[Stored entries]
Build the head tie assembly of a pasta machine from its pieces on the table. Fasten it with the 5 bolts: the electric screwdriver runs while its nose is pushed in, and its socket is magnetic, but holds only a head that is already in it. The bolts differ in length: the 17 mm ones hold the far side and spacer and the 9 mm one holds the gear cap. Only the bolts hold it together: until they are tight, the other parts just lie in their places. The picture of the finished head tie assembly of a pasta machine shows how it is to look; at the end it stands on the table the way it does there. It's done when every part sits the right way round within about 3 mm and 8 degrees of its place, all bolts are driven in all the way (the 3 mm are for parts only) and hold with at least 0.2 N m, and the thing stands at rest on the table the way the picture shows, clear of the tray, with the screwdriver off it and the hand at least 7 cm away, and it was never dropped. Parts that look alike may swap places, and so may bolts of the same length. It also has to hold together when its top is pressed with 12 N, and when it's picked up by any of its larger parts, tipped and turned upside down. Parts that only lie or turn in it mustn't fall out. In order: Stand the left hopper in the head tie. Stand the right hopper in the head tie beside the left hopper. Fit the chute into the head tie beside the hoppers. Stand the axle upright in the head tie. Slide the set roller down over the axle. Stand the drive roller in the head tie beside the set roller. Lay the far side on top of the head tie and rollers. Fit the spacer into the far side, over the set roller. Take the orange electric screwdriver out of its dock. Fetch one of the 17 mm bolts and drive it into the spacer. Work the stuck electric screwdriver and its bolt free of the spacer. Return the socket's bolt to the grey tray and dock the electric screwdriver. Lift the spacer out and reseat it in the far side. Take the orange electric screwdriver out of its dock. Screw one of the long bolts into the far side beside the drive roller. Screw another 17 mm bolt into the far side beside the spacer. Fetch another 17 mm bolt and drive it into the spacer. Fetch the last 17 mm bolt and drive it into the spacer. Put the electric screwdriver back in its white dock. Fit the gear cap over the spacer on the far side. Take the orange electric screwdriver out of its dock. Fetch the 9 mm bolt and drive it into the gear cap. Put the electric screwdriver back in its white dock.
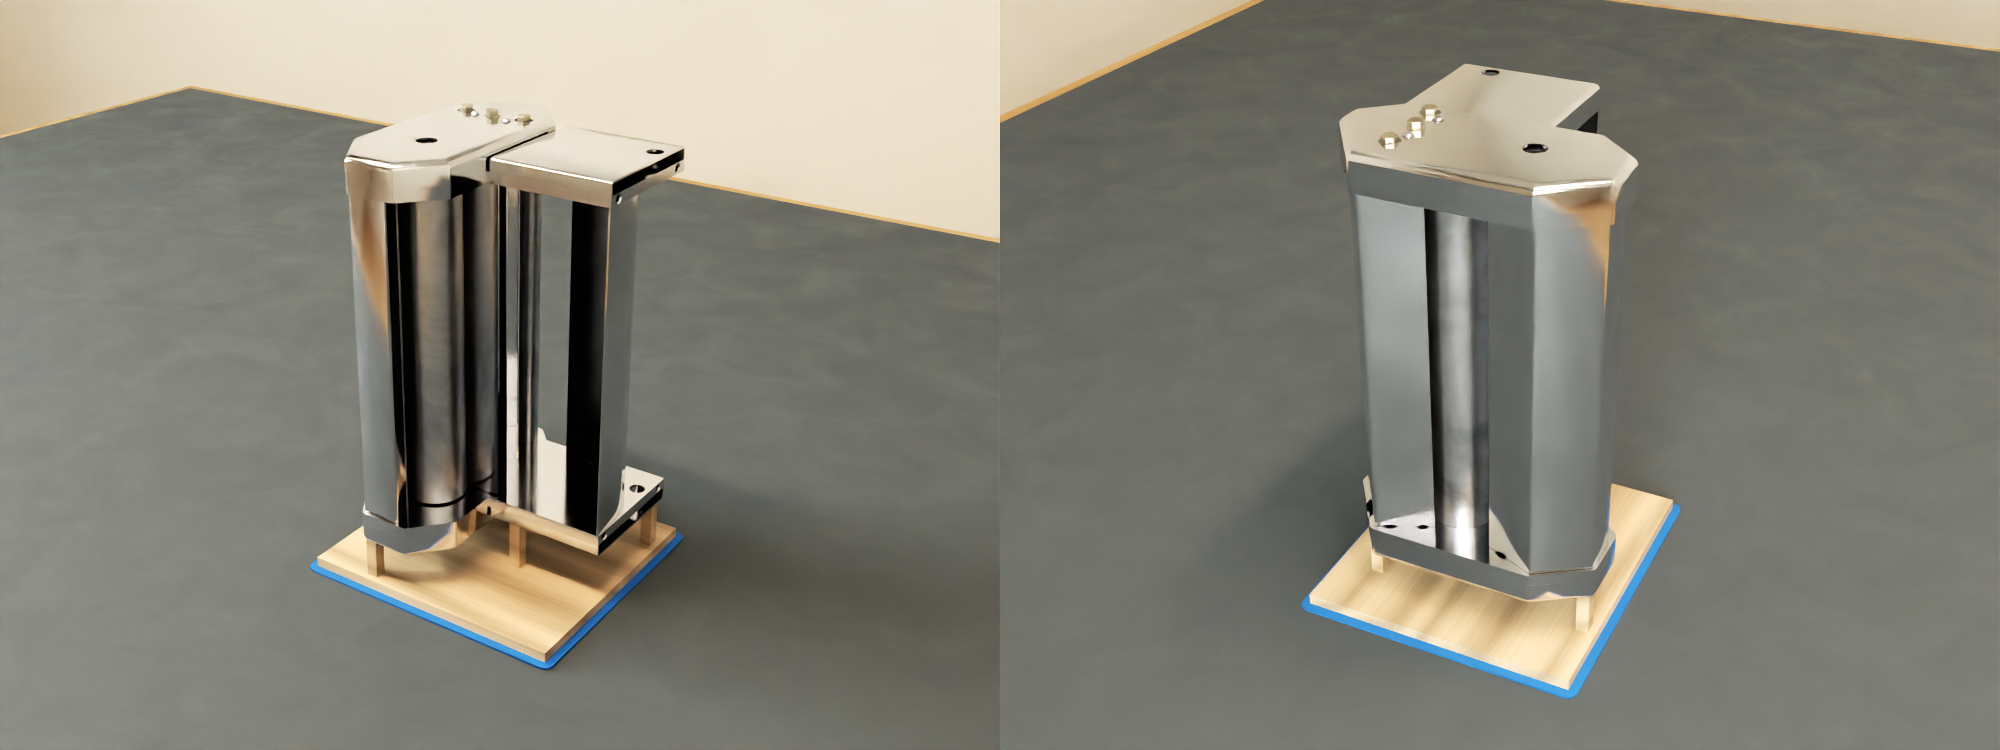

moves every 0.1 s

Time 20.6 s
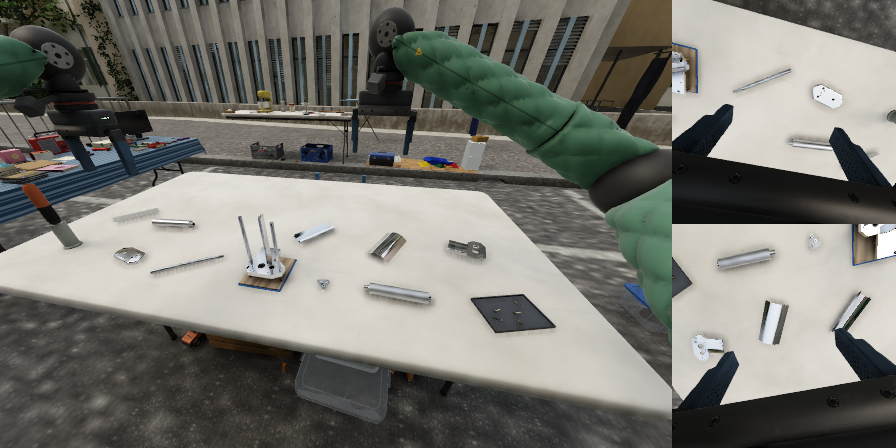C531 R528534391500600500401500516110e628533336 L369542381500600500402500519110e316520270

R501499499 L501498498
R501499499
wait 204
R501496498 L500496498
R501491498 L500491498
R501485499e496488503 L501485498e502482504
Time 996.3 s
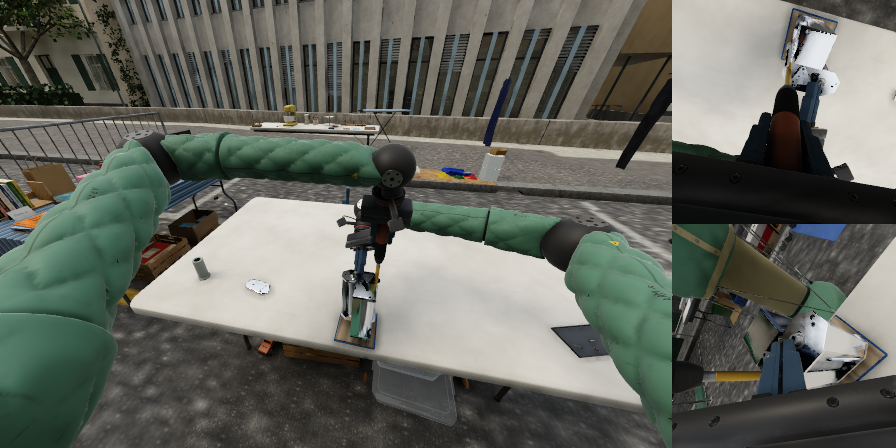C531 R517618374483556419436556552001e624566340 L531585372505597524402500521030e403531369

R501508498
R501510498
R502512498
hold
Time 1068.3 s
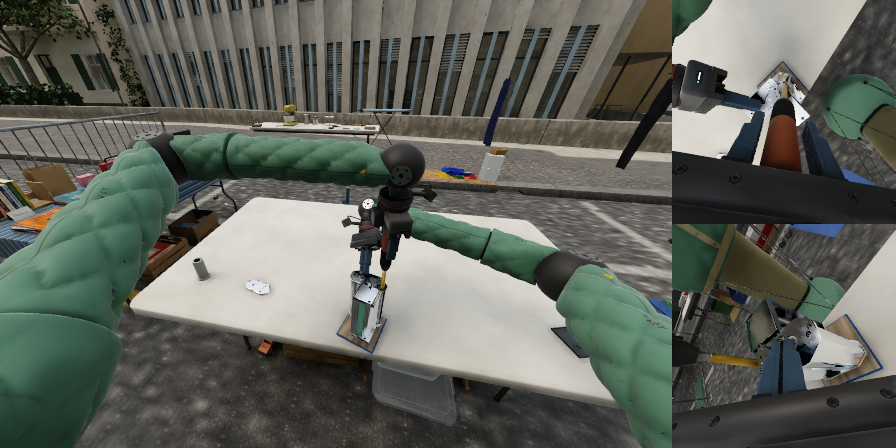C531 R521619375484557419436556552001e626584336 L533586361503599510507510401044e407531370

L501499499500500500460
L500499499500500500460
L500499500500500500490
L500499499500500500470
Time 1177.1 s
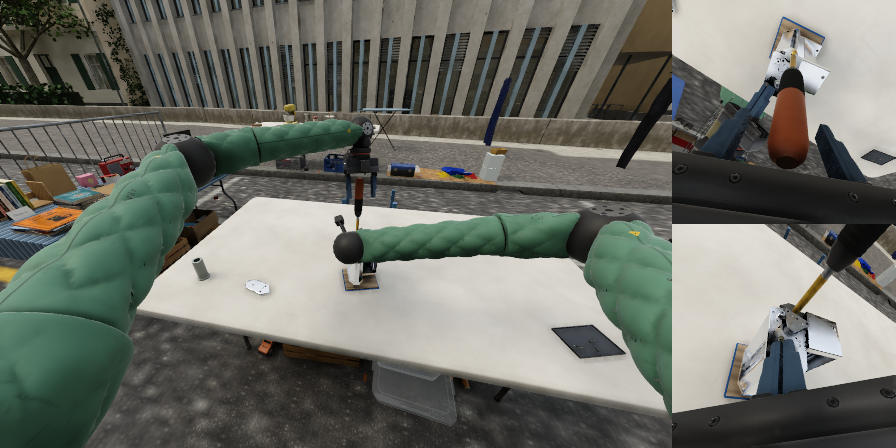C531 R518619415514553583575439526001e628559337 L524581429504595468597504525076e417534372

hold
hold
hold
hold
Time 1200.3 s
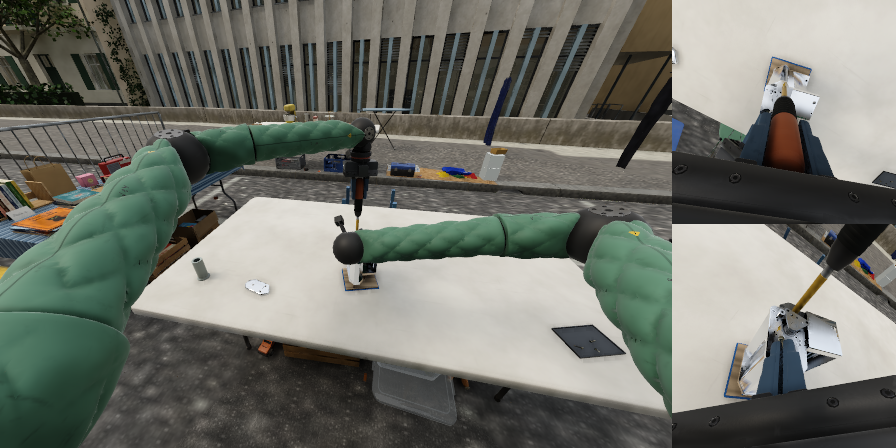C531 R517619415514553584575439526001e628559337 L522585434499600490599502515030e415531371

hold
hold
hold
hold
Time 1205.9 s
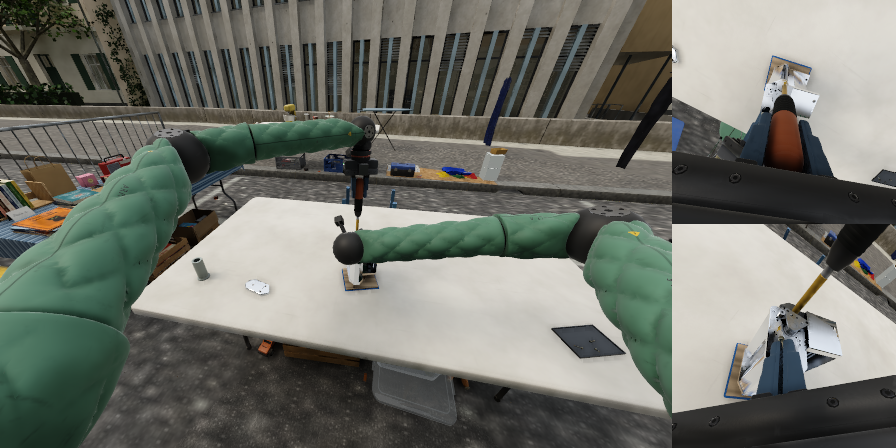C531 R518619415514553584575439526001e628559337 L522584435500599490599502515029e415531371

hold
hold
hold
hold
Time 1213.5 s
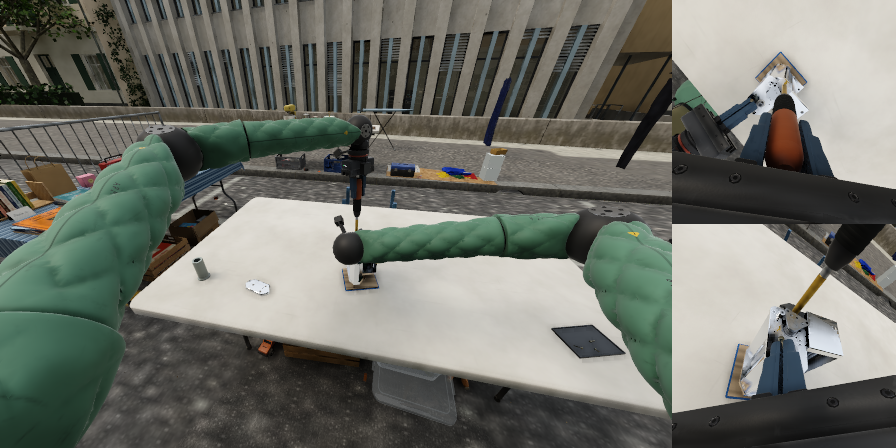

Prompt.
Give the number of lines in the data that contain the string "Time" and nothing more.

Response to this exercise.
7